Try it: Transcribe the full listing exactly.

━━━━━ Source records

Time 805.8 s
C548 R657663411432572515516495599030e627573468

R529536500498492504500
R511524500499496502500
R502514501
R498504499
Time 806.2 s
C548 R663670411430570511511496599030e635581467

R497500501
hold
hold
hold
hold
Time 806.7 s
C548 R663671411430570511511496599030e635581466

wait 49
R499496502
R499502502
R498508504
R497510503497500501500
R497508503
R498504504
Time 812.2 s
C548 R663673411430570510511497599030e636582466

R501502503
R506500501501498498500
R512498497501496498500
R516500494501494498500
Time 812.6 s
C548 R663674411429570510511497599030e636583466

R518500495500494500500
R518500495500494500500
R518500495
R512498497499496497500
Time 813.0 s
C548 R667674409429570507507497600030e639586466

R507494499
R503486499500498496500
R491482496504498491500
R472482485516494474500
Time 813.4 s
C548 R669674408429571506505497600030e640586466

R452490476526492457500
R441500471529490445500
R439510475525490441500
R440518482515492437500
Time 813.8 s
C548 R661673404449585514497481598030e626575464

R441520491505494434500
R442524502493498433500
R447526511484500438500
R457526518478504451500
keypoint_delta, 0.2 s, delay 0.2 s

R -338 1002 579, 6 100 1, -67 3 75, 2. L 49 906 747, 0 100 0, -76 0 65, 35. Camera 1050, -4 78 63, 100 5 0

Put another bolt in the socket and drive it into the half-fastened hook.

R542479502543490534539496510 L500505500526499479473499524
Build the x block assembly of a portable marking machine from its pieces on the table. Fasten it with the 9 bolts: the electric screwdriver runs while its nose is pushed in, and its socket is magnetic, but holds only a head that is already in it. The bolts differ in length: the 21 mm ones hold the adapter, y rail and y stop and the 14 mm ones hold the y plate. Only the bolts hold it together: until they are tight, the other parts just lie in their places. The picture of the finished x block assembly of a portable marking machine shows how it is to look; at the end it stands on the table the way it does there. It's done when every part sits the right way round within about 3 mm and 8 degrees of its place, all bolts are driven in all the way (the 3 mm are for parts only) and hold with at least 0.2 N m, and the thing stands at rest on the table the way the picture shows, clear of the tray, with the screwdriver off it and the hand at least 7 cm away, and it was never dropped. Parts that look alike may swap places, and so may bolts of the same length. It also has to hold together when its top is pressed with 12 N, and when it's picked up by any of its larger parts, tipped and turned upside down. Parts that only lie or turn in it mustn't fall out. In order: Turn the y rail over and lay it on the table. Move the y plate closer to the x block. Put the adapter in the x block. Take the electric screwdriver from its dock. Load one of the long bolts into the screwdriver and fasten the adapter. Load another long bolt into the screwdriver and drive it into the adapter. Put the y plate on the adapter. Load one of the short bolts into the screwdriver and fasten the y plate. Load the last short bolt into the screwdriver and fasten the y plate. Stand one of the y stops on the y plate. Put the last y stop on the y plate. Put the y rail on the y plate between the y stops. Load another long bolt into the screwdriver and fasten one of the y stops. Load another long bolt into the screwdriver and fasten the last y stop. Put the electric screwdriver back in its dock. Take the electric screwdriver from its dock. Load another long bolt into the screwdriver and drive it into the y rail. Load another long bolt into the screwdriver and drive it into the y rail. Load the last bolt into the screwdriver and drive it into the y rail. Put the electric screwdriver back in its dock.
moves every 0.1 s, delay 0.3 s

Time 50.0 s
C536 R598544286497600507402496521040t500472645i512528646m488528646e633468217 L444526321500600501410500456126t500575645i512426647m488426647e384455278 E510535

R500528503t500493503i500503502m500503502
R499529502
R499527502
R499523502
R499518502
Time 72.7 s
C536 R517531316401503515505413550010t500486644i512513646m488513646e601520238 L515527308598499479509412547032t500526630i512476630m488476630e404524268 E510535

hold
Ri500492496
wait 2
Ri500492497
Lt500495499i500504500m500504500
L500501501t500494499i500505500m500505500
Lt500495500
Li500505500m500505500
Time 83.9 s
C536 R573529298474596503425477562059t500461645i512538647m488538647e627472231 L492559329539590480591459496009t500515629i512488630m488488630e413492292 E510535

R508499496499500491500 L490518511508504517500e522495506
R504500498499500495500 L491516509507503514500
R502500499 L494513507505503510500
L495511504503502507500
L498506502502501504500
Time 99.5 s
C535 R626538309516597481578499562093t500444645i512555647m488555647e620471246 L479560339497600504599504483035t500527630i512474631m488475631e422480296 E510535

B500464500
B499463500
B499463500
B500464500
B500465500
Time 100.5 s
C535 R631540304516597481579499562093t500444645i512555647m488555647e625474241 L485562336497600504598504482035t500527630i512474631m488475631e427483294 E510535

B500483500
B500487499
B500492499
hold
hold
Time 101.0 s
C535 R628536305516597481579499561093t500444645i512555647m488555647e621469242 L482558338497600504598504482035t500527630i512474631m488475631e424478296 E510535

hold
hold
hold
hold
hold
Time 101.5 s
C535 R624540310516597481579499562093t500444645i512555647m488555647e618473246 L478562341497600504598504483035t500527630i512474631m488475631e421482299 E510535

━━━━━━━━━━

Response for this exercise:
Time 805.8 s
C548 R657663411432572515516495599030e627573468

R529536500498492504500
R511524500499496502500
R502514501
R498504499
Time 806.2 s
C548 R663670411430570511511496599030e635581467

R497500501
hold
hold
hold
hold
Time 806.7 s
C548 R663671411430570511511496599030e635581466

wait 49
R499496502
R499502502
R498508504
R497510503497500501500
R497508503
R498504504
Time 812.2 s
C548 R663673411430570510511497599030e636582466

R501502503
R506500501501498498500
R512498497501496498500
R516500494501494498500
Time 812.6 s
C548 R663674411429570510511497599030e636583466

R518500495500494500500
R518500495500494500500
R518500495
R512498497499496497500
Time 813.0 s
C548 R667674409429570507507497600030e639586466

R507494499
R503486499500498496500
R491482496504498491500
R472482485516494474500
Time 813.4 s
C548 R669674408429571506505497600030e640586466

R452490476526492457500
R441500471529490445500
R439510475525490441500
R440518482515492437500
Time 813.8 s
C548 R661673404449585514497481598030e626575464

R441520491505494434500
R442524502493498433500
R447526511484500438500
R457526518478504451500
keypoint_delta, 0.2 s, delay 0.2 s

R -338 1002 579, 6 100 1, -67 3 75, 2. L 49 906 747, 0 100 0, -76 0 65, 35. Camera 1050, -4 78 63, 100 5 0

Put another bolt in the socket and drive it into the half-fastened hook.

R542479502543490534539496510 L500505500526499479473499524
Build the x block assembly of a portable marking machine from its pieces on the table. Fasten it with the 9 bolts: the electric screwdriver runs while its nose is pushed in, and its socket is magnetic, but holds only a head that is already in it. The bolts differ in length: the 21 mm ones hold the adapter, y rail and y stop and the 14 mm ones hold the y plate. Only the bolts hold it together: until they are tight, the other parts just lie in their places. The picture of the finished x block assembly of a portable marking machine shows how it is to look; at the end it stands on the table the way it does there. It's done when every part sits the right way round within about 3 mm and 8 degrees of its place, all bolts are driven in all the way (the 3 mm are for parts only) and hold with at least 0.2 N m, and the thing stands at rest on the table the way the picture shows, clear of the tray, with the screwdriver off it and the hand at least 7 cm away, and it was never dropped. Parts that look alike may swap places, and so may bolts of the same length. It also has to hold together when its top is pressed with 12 N, and when it's picked up by any of its larger parts, tipped and turned upside down. Parts that only lie or turn in it mustn't fall out. In order: Turn the y rail over and lay it on the table. Move the y plate closer to the x block. Put the adapter in the x block. Take the electric screwdriver from its dock. Load one of the long bolts into the screwdriver and fasten the adapter. Load another long bolt into the screwdriver and drive it into the adapter. Put the y plate on the adapter. Load one of the short bolts into the screwdriver and fasten the y plate. Load the last short bolt into the screwdriver and fasten the y plate. Stand one of the y stops on the y plate. Put the last y stop on the y plate. Put the y rail on the y plate between the y stops. Load another long bolt into the screwdriver and fasten one of the y stops. Load another long bolt into the screwdriver and fasten the last y stop. Put the electric screwdriver back in its dock. Take the electric screwdriver from its dock. Load another long bolt into the screwdriver and drive it into the y rail. Load another long bolt into the screwdriver and drive it into the y rail. Load the last bolt into the screwdriver and drive it into the y rail. Put the electric screwdriver back in its dock.
moves every 0.1 s, delay 0.3 s

Time 50.0 s
C536 R598544286497600507402496521040t500472645i512528646m488528646e633468217 L444526321500600501410500456126t500575645i512426647m488426647e384455278 E510535

R500528503t500493503i500503502m500503502
R499529502
R499527502
R499523502
R499518502
Time 72.7 s
C536 R517531316401503515505413550010t500486644i512513646m488513646e601520238 L515527308598499479509412547032t500526630i512476630m488476630e404524268 E510535

hold
Ri500492496
wait 2
Ri500492497
Lt500495499i500504500m500504500
L500501501t500494499i500505500m500505500
Lt500495500
Li500505500m500505500
Time 83.9 s
C536 R573529298474596503425477562059t500461645i512538647m488538647e627472231 L492559329539590480591459496009t500515629i512488630m488488630e413492292 E510535

R508499496499500491500 L490518511508504517500e522495506
R504500498499500495500 L491516509507503514500
R502500499 L494513507505503510500
L495511504503502507500
L498506502502501504500
Time 99.5 s
C535 R626538309516597481578499562093t500444645i512555647m488555647e620471246 L479560339497600504599504483035t500527630i512474631m488475631e422480296 E510535

B500464500
B499463500
B499463500
B500464500
B500465500
Time 100.5 s
C535 R631540304516597481579499562093t500444645i512555647m488555647e625474241 L485562336497600504598504482035t500527630i512474631m488475631e427483294 E510535

B500483500
B500487499
B500492499
hold
hold
Time 101.0 s
C535 R628536305516597481579499561093t500444645i512555647m488555647e621469242 L482558338497600504598504482035t500527630i512474631m488475631e424478296 E510535

hold
hold
hold
hold
hold
Time 101.5 s
C535 R624540310516597481579499562093t500444645i512555647m488555647e618473246 L478562341497600504598504483035t500527630i512474631m488475631e421482299 E510535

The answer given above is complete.